Katya noticed a lot of the women looking up at the cameras with confused expressions. It had always been explained in terrifying detail what would happen if any prisoner laid hands upon another and, now that maser bolts were not raining down into the rapidly developing brawl, it was as if righteous believers in a wrathful god had just discovered that the atheists had been right all along.
Then, God spoke. Or, at least, the public address system hummed into life with its usual introductory three notes to gain the attention of the inmates. At the same time the main display screens changed from their usual image of the Federal Penal Office logotype to show Governor Senyavin at his desk. He was flanked to his right by the head of security, a man whose name Katya had never heard but who wore a major’s uniform, and to his right by Dr Durova. The major was looking red in the face, like a man who’d just been overruled in an argument. The doctor looked even paler and more drawn than usual. Only the governor seemed relaxed, even pleased.
“Inmates,” he said, and his voice boomed into every corner and crevice of the facility, bringing an end to fights that the notice announcement chimes had not.
Senyavin paused, and smiled beatifically out of the screen.
“Inmates. Today is a truly extraordinary day, a propitious day, a day that may well live in history. I want to share with you, with all of you, a few deep truths about our existence here on Russalka, a few revelations that I have recently been blessed by, and that will light all our paths in what must follow.” He clasped his hands together and continued. “I would like you all to ask yourselves a very important question: why are we here?”
“Because we got caught!” shouted one of the men who’d only recently been fighting. Those around him laughed, even those from the opposing gang.
“Why are we here on this world? Russalka got along perfectly well for untold millions of years all by itself. What did we bring? We brought ourselves. We brought filth. We brought evil. We have taken from this world, and we have given… nothing. Nothing but pollution and corruption and the cancer we call humanity.
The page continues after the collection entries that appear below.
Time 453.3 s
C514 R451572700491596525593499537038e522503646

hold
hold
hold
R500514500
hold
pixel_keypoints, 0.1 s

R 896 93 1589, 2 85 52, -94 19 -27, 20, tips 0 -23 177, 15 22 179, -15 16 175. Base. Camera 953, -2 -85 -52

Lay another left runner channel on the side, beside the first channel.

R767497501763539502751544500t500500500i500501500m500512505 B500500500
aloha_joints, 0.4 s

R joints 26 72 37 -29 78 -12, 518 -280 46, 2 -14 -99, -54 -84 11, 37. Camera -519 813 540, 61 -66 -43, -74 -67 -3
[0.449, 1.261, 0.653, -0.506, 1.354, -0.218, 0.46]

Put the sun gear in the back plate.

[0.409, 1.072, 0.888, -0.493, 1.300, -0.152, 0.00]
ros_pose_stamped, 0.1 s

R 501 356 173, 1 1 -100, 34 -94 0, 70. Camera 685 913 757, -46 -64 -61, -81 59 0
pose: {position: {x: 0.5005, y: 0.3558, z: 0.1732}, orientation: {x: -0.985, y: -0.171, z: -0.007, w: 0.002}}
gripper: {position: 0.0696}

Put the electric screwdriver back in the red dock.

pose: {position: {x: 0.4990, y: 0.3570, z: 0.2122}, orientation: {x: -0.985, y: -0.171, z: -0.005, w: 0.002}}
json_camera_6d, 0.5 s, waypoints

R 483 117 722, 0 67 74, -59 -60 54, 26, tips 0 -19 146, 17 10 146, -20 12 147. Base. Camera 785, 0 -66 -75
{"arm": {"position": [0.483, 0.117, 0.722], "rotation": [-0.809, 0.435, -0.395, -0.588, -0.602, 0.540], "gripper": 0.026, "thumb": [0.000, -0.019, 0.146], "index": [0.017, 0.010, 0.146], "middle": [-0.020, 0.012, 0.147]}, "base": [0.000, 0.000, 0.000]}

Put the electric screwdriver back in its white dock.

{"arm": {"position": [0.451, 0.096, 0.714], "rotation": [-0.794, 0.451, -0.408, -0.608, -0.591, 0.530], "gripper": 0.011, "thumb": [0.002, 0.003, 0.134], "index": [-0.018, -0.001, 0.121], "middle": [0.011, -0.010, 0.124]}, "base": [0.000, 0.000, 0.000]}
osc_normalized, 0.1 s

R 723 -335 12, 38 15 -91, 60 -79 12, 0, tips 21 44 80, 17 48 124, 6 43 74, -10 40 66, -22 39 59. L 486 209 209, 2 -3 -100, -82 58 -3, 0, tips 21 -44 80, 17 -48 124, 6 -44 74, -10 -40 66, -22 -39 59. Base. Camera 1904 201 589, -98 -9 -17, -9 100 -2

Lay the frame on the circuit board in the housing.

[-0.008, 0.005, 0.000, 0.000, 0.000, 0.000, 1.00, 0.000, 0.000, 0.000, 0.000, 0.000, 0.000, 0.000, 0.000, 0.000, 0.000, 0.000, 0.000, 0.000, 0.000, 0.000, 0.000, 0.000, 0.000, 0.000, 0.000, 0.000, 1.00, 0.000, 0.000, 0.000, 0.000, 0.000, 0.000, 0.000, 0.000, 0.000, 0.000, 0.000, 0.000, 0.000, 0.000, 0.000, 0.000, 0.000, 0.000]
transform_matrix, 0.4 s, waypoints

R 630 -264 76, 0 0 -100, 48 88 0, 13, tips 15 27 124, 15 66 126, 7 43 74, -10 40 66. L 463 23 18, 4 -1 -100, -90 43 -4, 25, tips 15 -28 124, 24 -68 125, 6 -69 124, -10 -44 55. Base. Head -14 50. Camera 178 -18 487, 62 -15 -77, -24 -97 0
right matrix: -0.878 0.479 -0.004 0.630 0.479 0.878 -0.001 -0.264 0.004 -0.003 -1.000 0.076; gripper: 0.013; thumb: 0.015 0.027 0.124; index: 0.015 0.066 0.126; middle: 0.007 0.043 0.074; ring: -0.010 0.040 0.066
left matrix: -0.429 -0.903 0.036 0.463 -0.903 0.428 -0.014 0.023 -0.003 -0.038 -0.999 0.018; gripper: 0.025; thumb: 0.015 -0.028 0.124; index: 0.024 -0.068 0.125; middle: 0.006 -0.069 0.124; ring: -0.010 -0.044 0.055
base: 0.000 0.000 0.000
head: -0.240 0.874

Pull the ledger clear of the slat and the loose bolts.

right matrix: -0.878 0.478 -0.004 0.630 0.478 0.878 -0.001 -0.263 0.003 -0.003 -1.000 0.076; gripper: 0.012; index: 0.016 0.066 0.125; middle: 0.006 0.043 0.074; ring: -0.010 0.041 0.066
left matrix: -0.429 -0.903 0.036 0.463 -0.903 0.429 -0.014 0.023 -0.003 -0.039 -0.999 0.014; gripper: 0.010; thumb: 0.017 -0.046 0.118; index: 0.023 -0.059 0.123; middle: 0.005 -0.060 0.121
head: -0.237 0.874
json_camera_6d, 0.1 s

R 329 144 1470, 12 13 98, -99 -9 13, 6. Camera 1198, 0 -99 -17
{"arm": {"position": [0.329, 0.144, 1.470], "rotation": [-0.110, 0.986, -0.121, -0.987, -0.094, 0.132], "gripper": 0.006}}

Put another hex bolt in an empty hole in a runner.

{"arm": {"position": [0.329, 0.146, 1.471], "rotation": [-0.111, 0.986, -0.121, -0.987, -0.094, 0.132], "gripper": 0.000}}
Oh, we speak of high aims and morality and such, but really, look at us. We are just a virus that spreads across planets. But, and here is the vital point, at least we are a virus that may recognise ourselves as such. I have a dream, a recurring dream. In it, I see us for what we are, a pestilence, and I see you, the inmates of this foul, pus-filled abscess it pleases us to call a correctional facility, as a particularly malignant strain.”
“Insane,” said Tasya.
Katya was watching Dr Durova. She was looking at the back of the governor’s head as if she could see within, to where twisting worms of madness were eating the governor’s mind. Katya knew the doctor was thinking of the Secor reports of clinical paranoia. Durova looked sideways at the security chief, but he was looking straight ahead, his astonishment at his senior officer’s speech apparent in his eyes.